200 College Street
Final Oral Exam Seminar: Exploring the Specificity and Diversity of Reductive Dehalogenase Enzymes for Improved Bioremediation (Katherine Picott)
When: October 18, 2024 @9:00 – 9:25 a.m.
Place: Wallberg #407
Teams:
Meeting ID: 224 024 752 344
Passcode: iUBk6Z
Abstract:
Industrialization has caused the rapid development and production of organohalide compounds, resulting in their mass contamination in the environment where they are recalcitrant to degradation and pose serious health risks. Bioremediation emerged as a solution to remove chlorinated solvents that contaminate groundwater. The process invokes the activity of the reductive dehalogenase (RDase) enzyme family, which removes halogens from their substrates to ultimately detoxify them. RDases are found in diverse environments, including many anthropogenic waste treatment facilities, but their characterization is dominated by representatives associated with chlorinated solvents, and even these have modest characterization. The primary bottleneck in studying RDases is their production as they have been uncooperative in heterologous expression. This limitation not only slows the study of RDases, but prevents studies that rely on gene manipulation like structure-function investigations and restricts characterization to RDases that express under lab settings.
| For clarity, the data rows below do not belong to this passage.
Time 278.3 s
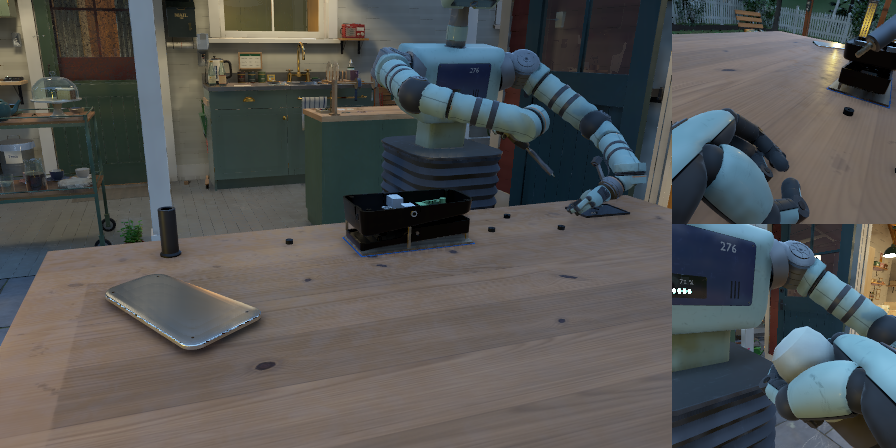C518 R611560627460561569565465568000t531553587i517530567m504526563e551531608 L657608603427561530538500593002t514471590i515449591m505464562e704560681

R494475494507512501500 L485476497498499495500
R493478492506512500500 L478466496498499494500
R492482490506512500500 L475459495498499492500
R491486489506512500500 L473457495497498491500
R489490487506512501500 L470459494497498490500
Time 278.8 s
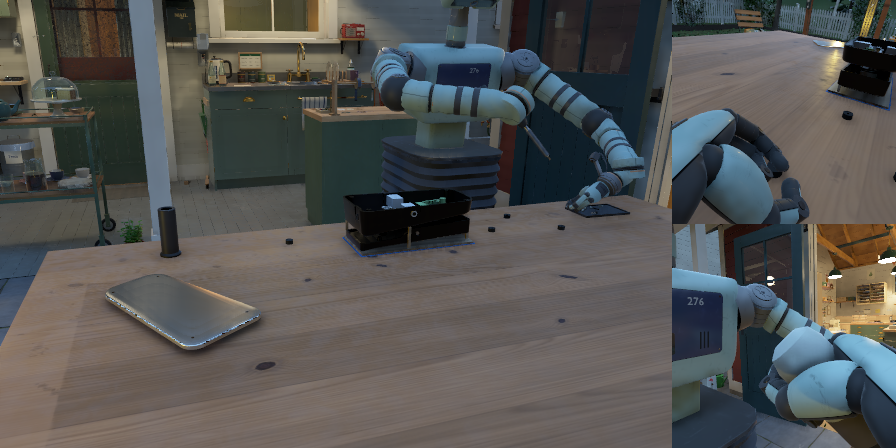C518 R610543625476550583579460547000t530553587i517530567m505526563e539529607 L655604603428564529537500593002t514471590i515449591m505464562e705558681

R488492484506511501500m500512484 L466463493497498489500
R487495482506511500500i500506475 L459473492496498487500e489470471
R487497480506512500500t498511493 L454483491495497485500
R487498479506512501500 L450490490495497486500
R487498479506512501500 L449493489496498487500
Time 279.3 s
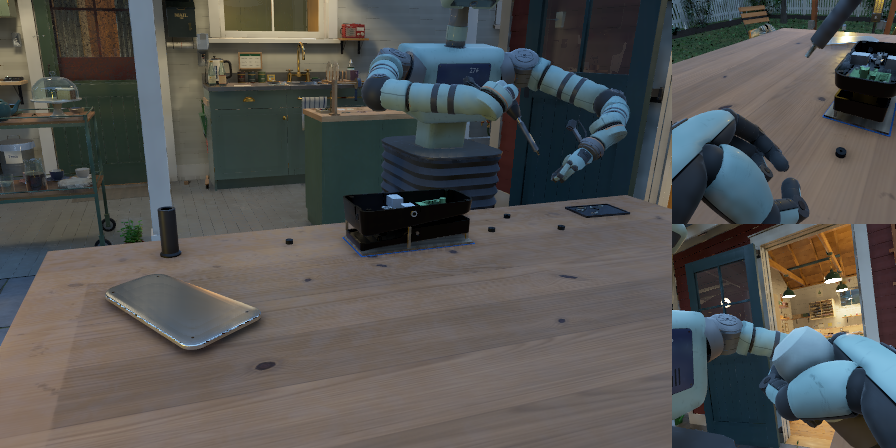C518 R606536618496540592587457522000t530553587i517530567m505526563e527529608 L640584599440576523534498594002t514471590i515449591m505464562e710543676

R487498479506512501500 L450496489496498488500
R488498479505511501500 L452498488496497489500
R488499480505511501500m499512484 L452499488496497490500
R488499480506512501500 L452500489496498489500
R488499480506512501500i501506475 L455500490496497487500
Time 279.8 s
This work aims to enhance the characterization of the RDase family, addressing both detailed specifics and broader perspectives. First, a system for RDase expression in E. coli is developed by addressing the need for RDases’ two cofactors: cobalamin and iron-sulfur clusters. In co-expressing the RDase with a cobalamin uptake pathway, the active expression of six Dehalobacter RDases was achieved. This system allowed for kinetic and mutagenic studies for highly similar chloroalkane RDases. These comparative studies highlight the nuanced way in which RDases interact with and select their substrates
and identify residues as hot spots for manipulation. Additionally, mining RDases from anthropogenic waste facilities emphasized that the current knowledge of the RDase family is only scratching the surface. The global presence and diversity of RDases reveal an untapped potential for discovering methods to remove the concerning, emerging organohalide contaminants.
Overall, this work provides a comprehensive framework for the characterization of the RDase family and will accelerate our understanding of these enzymes. The findings lay a strong foundation to enable the discovery and design of RDases and advance their application in the removal of persistent contaminants.